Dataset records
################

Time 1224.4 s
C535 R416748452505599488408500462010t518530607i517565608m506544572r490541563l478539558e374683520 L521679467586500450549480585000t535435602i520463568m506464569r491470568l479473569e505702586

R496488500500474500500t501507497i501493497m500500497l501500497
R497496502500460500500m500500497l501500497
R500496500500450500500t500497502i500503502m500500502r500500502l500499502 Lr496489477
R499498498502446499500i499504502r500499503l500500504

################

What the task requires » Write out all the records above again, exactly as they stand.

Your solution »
Time 1224.4 s
C535 R416748452505599488408500462010t518530607i517565608m506544572r490541563l478539558e374683520 L521679467586500450549480585000t535435602i520463568m506464569r491470568l479473569e505702586

R496488500500474500500t501507497i501493497m500500497l501500497
R497496502500460500500m500500497l501500497
R500496500500450500500t500497502i500503502m500500502r500500502l500499502 Lr496489477
R499498498502446499500i499504502r500499503l500500504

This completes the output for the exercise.